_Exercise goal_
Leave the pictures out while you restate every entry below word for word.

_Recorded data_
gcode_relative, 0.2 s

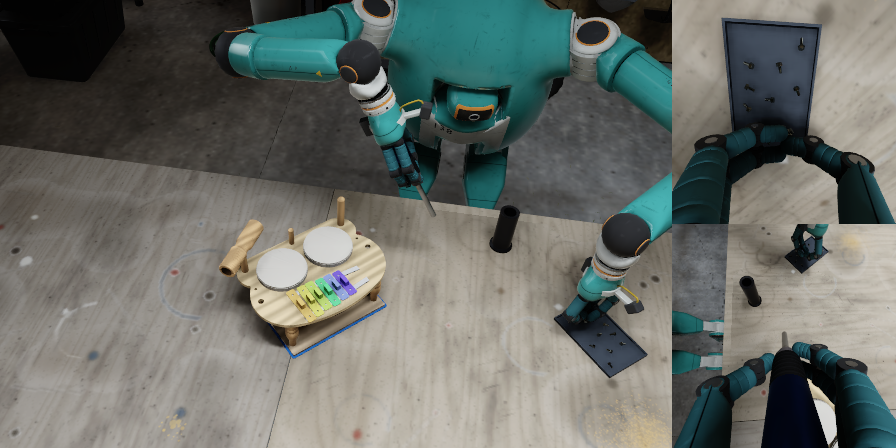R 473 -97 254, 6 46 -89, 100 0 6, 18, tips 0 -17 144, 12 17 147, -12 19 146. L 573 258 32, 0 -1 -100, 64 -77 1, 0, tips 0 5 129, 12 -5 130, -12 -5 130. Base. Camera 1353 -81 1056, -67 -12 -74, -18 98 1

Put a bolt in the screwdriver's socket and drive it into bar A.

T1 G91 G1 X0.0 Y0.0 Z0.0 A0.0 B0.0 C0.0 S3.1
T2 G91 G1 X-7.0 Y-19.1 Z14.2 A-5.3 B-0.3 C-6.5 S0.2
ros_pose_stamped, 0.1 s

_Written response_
gcode_relative, 0.2 s

R 473 -97 254, 6 46 -89, 100 0 6, 18, tips 0 -17 144, 12 17 147, -12 19 146. L 573 258 32, 0 -1 -100, 64 -77 1, 0, tips 0 5 129, 12 -5 130, -12 -5 130. Base. Camera 1353 -81 1056, -67 -12 -74, -18 98 1

Put a bolt in the screwdriver's socket and drive it into bar A.

T1 G91 G1 X0.0 Y0.0 Z0.0 A0.0 B0.0 C0.0 S3.1
T2 G91 G1 X-7.0 Y-19.1 Z14.2 A-5.3 B-0.3 C-6.5 S0.2
ros_pose_stamped, 0.1 s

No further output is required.